HLAC Compression for CH1 files - not working out so well...

Lindon

OK get the feeling the project I'm working on is going to really tax HISE....

So I have (one of many) sample map with 27 round robin groups....

There's a total of 4,239 wav files in there, mapped across these groups...

They are all looped vocal samples...

and on disk (as wav files) they add up to 2.54 GB

So I've built this sample map in two different ways:

First I loaded up each of the round robin groups with the required sounds - now some of these groups are duplicates of others - and they are duplicated so they match up with RR groups in other sample maps...their siblings if you will.

Once built I then exported these as HLAC and got 2 ch1 files as a result:

testmap.ch1 -- 2,036,988 KB
testmap.ch2 -- 1,405,831 KB

Thats 3,442,819 KB, or 3.25 Gb

So for a start this looks odd - they are BIGGER than the wav file set they are supposed to be compressing....

OK maybe the HLAC compression isnt doing the sensible thing and only compressing a given wav file the once...

So I built the map again only this time removing all the duplicate groups, then back to HLAC and ch making and I get:

reducedmap.ch1 -- 2,036,966 KB
reducedmap.ch2 -- 182,746 KB

OK so that's different - now I have 2,219712 KB in total for a Gb of 2.1Gb -- its not much compression either, less than 20%

So two questions:

Whats happening with that first scenario? Is it really not compressing each wav file just the once?

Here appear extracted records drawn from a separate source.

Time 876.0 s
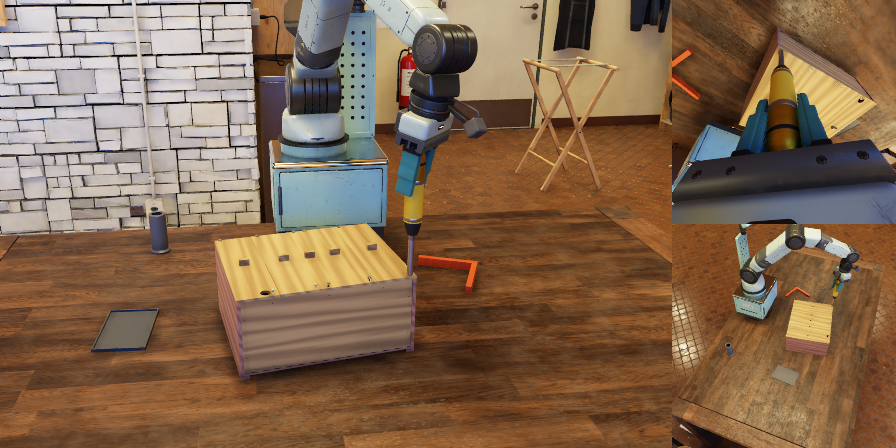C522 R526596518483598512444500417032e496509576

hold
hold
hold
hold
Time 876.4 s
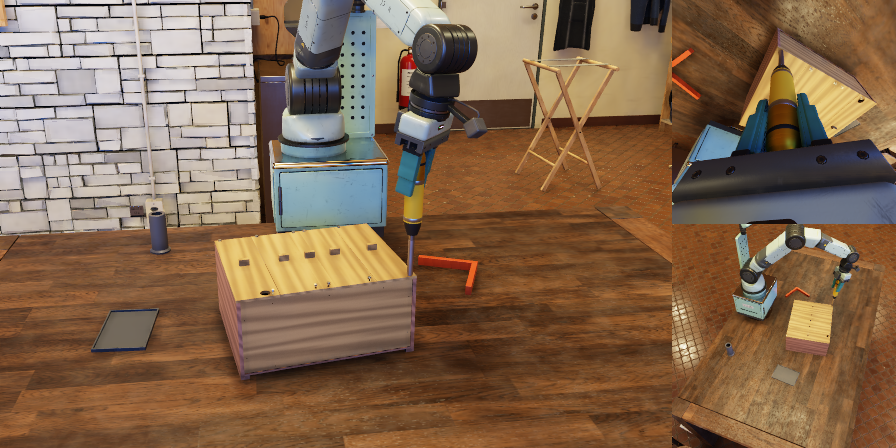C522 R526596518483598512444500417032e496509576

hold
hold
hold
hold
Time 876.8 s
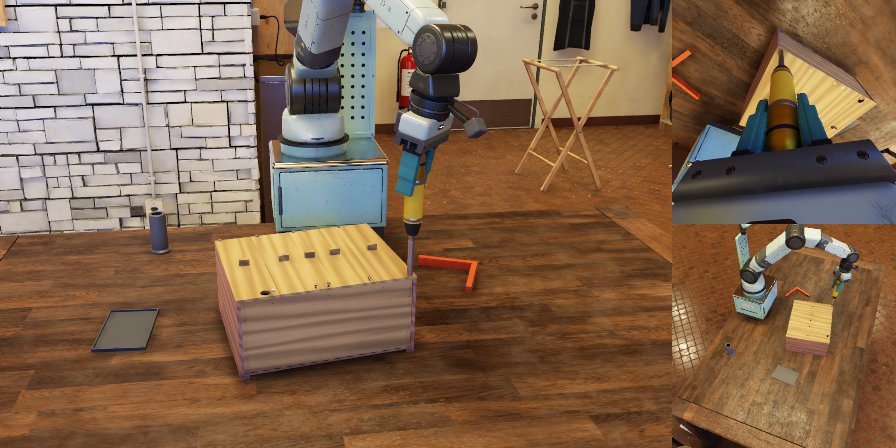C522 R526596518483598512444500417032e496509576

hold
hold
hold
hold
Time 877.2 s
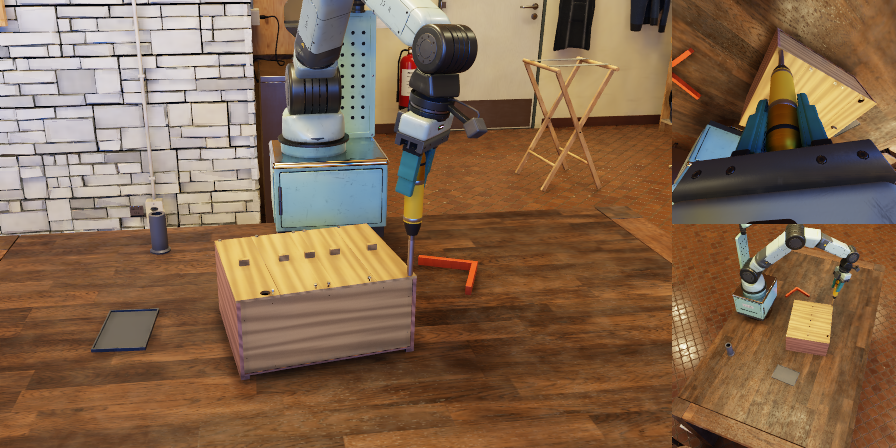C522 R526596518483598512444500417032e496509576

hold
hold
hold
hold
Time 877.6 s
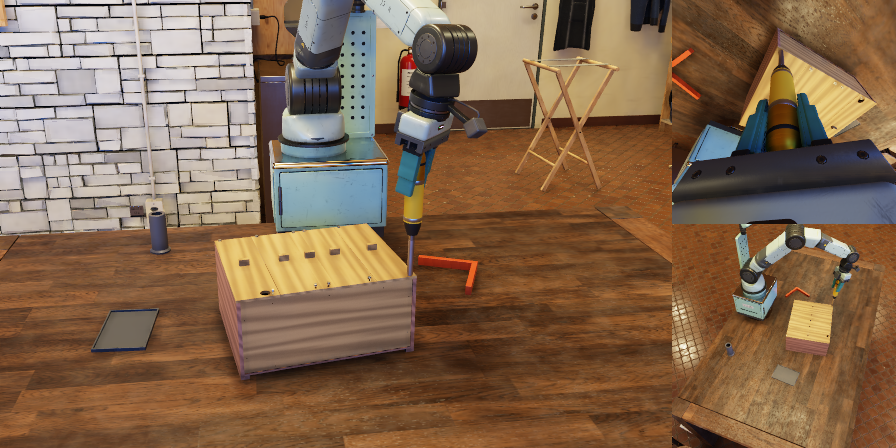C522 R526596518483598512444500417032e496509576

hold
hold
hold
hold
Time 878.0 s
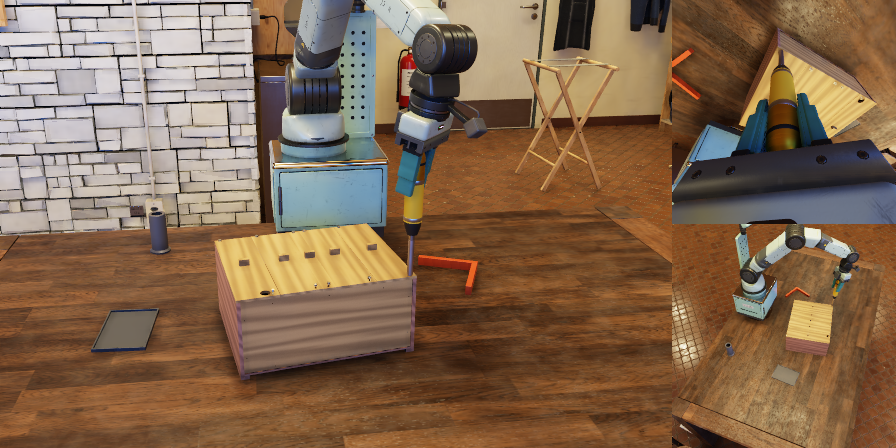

Is it my audio data(the human voice) thats just "hard" for HLAC?

In all cases by the way it took an AGE for HISE to compress these files (about 30 mins each) so tis doing a LOT of something...

Kontakt can get every single bit of audio so about 40% more than I'm using here -down to "only" 1.8Gb in ncw format...

Christoph Hart

Hmm, there is a Duplicate flag in the samplemap XML that marks samples that are referenced more than once, and the HLAC encoder should skip these. Is this flag set in your samplemap?

Is the source material 24bit and have you enabled TrueDynamics?
The HLAC codec (and every other lossless audio codec) works best on decaying material because it can reduce the bit depth required to store the signal. For samples which are normalised and sustaining, the compression ratio is the worst, but it should at least yield a compression ratio of 70% (so your 2.54GB files should go to something like 1.8GB).

Lindon

@Christoph-Hart said in HLAC Compression for CH1 files - not working out so well...:

Hmm, there is a Duplicate flag in the samplemap XML that marks samples that are referenced more than once, and the HLAC encoder should skip these. Is this flag set in your samplemap?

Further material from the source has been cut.